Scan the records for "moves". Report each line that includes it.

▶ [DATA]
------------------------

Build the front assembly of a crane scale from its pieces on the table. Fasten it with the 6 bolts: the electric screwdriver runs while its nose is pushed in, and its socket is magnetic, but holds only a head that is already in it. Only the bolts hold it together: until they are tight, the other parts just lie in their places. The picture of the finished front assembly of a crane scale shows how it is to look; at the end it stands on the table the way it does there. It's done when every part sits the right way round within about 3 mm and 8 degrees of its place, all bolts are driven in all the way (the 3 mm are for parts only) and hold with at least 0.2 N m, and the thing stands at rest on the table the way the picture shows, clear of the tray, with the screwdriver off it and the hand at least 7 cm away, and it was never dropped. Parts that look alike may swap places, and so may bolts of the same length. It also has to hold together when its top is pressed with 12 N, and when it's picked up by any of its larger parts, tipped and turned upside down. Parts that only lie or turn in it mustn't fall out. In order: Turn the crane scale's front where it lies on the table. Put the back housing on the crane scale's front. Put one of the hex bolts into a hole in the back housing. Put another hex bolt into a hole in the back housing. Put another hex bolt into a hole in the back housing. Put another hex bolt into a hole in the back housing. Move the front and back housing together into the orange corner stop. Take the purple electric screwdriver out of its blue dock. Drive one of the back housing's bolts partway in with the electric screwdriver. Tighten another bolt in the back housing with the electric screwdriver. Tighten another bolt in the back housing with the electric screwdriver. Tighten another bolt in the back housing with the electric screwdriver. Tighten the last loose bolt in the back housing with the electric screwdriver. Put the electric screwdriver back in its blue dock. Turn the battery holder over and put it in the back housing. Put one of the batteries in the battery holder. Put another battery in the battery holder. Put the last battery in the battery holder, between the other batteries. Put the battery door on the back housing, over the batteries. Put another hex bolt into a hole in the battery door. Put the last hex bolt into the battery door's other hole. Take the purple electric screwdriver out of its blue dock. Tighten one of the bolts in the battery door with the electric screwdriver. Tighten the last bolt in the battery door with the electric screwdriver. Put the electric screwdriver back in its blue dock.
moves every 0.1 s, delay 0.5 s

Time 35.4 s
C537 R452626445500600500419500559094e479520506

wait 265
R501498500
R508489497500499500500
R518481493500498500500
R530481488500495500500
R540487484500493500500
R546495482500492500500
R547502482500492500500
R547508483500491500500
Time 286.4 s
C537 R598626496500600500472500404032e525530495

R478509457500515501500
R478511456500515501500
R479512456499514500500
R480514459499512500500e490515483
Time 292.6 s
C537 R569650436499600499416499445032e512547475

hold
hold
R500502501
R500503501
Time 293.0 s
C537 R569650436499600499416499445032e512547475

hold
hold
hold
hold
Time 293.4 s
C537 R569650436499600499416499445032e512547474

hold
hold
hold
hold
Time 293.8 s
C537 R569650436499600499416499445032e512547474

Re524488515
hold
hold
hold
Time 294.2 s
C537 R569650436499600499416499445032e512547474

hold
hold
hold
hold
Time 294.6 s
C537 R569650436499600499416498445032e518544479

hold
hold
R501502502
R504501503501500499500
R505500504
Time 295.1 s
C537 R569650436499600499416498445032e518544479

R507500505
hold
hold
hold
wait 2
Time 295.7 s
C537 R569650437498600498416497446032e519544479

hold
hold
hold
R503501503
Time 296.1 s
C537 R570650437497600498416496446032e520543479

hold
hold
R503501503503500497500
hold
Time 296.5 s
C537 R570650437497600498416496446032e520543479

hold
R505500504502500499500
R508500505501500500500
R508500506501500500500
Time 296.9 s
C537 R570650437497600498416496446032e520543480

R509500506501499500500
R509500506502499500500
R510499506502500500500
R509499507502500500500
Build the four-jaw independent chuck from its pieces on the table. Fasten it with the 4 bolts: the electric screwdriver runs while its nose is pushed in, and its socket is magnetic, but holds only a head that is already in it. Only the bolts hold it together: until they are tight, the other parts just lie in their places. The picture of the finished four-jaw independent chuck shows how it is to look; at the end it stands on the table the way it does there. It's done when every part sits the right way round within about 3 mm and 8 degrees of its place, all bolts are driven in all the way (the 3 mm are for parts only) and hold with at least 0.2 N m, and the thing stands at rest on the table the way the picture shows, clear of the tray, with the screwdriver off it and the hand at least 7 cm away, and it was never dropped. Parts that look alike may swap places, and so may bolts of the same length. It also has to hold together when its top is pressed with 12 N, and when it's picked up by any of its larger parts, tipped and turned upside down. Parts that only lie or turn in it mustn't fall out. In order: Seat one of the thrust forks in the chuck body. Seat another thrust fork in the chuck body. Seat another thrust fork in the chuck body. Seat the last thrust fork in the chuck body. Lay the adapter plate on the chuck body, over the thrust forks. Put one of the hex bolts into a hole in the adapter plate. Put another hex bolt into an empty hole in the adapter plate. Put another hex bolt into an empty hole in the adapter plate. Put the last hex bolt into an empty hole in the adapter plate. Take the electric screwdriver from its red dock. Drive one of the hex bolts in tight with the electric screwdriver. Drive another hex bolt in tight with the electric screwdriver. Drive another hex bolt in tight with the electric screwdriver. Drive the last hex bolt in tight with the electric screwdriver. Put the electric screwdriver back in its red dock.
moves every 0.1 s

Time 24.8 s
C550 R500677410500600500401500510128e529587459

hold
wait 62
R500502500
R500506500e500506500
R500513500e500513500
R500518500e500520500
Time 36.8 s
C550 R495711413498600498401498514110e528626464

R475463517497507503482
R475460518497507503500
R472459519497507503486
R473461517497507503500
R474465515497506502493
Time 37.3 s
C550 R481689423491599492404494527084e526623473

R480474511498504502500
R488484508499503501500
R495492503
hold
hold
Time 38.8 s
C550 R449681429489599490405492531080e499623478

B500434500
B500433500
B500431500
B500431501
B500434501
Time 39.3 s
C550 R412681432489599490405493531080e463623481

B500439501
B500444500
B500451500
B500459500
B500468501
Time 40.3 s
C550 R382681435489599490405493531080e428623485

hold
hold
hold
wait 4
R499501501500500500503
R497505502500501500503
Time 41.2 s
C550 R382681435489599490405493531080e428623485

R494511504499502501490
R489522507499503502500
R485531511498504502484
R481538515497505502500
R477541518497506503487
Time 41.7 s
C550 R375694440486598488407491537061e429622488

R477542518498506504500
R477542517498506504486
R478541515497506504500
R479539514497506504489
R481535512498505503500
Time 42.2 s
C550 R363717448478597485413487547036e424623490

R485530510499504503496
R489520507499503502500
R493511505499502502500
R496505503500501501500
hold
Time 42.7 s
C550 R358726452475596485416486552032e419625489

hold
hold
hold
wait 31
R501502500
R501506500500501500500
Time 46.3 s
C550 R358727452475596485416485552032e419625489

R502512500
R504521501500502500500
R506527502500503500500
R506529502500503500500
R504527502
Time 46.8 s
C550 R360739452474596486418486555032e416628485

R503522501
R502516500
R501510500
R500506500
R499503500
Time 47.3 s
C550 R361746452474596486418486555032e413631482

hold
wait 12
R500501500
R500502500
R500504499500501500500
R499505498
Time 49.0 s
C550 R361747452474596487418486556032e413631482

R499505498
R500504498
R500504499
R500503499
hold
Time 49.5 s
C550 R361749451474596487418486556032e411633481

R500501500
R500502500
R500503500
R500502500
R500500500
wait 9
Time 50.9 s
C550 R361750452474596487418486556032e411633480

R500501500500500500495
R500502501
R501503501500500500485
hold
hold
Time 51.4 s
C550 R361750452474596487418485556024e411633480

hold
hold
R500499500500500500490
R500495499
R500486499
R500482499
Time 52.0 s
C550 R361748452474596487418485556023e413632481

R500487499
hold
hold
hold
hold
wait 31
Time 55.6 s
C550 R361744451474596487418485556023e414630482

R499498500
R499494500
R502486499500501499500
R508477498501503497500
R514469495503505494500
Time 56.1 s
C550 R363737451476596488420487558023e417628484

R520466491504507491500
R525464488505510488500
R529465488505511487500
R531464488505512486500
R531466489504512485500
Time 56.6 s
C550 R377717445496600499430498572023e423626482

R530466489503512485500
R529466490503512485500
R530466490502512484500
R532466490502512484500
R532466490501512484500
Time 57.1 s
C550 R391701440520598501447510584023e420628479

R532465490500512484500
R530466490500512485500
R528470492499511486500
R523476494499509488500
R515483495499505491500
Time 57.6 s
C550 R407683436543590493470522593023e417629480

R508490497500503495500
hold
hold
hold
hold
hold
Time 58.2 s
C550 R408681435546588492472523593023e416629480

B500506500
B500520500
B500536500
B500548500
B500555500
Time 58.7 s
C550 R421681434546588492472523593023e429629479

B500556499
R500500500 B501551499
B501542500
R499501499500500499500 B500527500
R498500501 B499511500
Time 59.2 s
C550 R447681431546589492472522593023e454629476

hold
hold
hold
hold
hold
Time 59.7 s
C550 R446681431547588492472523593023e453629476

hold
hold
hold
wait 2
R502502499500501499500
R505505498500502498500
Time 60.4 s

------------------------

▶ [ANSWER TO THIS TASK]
moves every 0.1 s, delay 0.5 s
moves every 0.1 s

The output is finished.